FaithfulNews
Tempo ordinario

Missione e aiuto · 19 settembre 2026

Papa: testimoni della fede, «stelle nell'oscurità dell'egoismo»

girl sitting on chair
Yogendra Singh / Unsplash

Il Papa ha dichiarato che, nonostante le alte tecnologie, il mondo di oggi è segnato dalla forza e dalla violenza, con un aumento degli armamenti che continua a determinare il destino delle persone. In questo contesto complesso, il concetto di «testimoni della fede» si rivolge a situazioni difficili, dove la morte dei cristiani non è causata solo dall'ostilità religiosa diretta. Molti diventano vittime dell'abuso di potere o di organizzazioni criminali perché, seguendo il Vangelo, si oppongono all'ingiustizia. La Commissione per i nuovi martiri, creata per raccogliere tali testimonianze, ha un carattere storico e educativo, non giuridico, con attenzione alla fedeltà del testimone a Cristo.

Il Santo Padre ha citato le parole di Gesù durante l'Ultima Cena: «Nel mondo avrete tribolazione; ma fatevi coraggio: Io ho vinto il mondo!» (Giovanni 16,33). Nella vita dei nuovi testimoni della fede è particolarmente evidente la forza di questa vittoria, che consente loro di mantenere la fermezza nel bene e la fedeltà a Cristo fino all'auto-sacrificio. La vittoria del Agnello, che si è offerto in sacrificio, dona una profonda pace interiore a ogni credente.

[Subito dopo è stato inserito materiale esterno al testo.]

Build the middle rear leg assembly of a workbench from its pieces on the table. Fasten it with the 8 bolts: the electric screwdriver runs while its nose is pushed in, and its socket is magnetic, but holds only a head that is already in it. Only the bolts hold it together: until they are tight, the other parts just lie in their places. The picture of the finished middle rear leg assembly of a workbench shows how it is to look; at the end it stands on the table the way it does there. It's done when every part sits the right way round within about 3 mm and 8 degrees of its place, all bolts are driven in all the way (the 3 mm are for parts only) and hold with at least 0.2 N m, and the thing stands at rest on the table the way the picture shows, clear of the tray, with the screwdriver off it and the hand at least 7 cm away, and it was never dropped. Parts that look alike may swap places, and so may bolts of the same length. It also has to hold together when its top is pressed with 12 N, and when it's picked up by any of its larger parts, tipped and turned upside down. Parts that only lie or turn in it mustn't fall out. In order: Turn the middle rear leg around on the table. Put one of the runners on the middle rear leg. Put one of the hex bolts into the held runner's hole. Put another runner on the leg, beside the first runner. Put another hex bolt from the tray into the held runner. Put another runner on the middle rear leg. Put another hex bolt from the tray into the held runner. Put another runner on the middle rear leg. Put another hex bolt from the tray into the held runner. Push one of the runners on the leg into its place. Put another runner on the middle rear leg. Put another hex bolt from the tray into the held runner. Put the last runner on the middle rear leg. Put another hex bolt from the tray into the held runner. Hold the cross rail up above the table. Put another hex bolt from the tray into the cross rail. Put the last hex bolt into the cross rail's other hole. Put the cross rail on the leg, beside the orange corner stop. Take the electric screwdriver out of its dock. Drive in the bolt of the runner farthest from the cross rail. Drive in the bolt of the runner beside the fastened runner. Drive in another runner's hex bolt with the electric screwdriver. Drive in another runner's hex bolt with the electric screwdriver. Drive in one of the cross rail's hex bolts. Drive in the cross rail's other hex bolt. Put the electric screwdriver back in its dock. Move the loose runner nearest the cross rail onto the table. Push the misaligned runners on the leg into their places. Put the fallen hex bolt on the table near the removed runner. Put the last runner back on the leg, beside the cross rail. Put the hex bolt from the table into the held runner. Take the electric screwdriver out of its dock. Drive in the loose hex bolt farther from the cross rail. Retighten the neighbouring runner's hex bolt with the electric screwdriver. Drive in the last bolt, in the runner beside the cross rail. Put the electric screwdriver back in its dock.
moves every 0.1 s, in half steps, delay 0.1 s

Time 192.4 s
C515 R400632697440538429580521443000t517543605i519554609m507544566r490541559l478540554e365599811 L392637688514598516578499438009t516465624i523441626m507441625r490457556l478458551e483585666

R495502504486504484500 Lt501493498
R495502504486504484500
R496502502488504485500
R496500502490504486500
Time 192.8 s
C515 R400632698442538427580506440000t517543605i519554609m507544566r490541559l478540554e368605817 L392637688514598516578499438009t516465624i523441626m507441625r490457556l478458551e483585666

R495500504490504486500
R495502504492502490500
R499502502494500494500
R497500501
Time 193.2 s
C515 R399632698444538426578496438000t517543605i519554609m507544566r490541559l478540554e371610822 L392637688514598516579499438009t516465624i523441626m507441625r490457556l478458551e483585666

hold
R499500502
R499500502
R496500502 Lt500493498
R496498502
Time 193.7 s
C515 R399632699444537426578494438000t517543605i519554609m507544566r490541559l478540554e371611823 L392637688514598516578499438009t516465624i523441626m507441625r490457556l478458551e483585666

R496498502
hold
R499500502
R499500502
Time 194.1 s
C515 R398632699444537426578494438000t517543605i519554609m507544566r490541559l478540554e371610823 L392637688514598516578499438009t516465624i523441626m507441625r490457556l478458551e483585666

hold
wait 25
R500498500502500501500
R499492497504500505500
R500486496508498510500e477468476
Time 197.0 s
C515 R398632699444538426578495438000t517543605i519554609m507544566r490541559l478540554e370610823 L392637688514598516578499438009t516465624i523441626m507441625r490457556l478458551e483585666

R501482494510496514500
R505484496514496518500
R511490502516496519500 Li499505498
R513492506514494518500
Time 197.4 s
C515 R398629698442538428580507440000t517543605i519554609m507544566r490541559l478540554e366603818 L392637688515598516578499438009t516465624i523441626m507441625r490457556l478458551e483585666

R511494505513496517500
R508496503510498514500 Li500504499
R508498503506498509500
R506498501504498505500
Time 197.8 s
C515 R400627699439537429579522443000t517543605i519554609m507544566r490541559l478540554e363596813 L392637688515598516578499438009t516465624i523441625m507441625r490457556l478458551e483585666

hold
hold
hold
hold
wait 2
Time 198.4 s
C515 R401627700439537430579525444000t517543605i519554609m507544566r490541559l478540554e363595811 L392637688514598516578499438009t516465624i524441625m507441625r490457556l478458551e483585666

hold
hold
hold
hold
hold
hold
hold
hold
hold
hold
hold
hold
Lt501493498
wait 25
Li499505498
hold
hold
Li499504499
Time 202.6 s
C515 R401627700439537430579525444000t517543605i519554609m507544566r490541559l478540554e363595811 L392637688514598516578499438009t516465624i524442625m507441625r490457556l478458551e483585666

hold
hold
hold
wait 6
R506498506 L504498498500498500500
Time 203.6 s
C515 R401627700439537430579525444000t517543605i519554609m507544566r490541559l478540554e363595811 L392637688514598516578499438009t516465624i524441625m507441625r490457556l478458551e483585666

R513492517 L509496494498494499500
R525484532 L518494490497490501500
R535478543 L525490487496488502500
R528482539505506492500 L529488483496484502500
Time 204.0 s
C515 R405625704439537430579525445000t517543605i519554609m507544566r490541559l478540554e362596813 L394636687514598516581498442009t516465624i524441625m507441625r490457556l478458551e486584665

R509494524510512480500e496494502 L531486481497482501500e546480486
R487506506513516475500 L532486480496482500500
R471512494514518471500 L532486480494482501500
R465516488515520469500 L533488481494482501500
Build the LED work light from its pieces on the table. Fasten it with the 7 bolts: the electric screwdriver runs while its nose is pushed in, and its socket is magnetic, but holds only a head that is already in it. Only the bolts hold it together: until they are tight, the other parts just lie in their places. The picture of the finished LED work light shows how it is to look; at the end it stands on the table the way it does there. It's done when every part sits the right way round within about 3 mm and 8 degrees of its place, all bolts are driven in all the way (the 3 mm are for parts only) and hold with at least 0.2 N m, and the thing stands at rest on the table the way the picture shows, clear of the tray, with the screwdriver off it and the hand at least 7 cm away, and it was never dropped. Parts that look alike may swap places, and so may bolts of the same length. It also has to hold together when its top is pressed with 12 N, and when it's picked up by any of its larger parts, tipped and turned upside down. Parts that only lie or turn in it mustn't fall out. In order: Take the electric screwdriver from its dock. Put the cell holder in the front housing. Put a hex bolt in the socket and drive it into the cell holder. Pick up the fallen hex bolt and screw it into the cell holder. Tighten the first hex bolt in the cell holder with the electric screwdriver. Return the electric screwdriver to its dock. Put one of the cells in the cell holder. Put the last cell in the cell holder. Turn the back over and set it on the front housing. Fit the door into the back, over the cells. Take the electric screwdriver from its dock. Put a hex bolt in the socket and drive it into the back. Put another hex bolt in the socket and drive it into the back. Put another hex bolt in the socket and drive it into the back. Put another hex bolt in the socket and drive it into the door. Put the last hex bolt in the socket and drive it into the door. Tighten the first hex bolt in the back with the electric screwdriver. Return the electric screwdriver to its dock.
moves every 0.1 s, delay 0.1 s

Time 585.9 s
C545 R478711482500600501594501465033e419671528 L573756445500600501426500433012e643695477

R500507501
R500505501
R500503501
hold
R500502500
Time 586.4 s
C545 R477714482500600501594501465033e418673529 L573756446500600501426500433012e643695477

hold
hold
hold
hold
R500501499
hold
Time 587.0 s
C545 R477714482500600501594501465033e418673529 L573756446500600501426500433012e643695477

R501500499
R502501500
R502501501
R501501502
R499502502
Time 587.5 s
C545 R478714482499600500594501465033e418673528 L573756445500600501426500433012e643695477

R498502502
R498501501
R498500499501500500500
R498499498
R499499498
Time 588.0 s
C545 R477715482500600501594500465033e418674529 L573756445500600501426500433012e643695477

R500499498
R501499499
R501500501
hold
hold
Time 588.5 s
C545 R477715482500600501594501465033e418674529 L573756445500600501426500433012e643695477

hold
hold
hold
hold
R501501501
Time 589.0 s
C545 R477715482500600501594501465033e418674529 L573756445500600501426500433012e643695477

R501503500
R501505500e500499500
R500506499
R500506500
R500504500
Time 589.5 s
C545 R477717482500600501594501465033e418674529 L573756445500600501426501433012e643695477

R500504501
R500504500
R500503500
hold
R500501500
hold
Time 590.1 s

Il Papa ha sottolineato che in questi testimoni si manifesta uno stile cristiano che non cerca il confronto, ma disarma la conflittualità con la forza della mitezza. Ha ricordato le parole di Papa Francesco riguardo al discepolo di Cristo, che è pronto a testimoniare anche a costo del martirio, ma il suo desiderio è quello di non avere nemici, affinché la Parola sia accolta e mostri la sua potenza liberatrice e rinnovatrice. Questa testimonianza, ha osservato il Papa, è fondamentale per annunciare il Vangelo ed è una delle risorse più importanti della Chiesa nel mondo contemporaneo.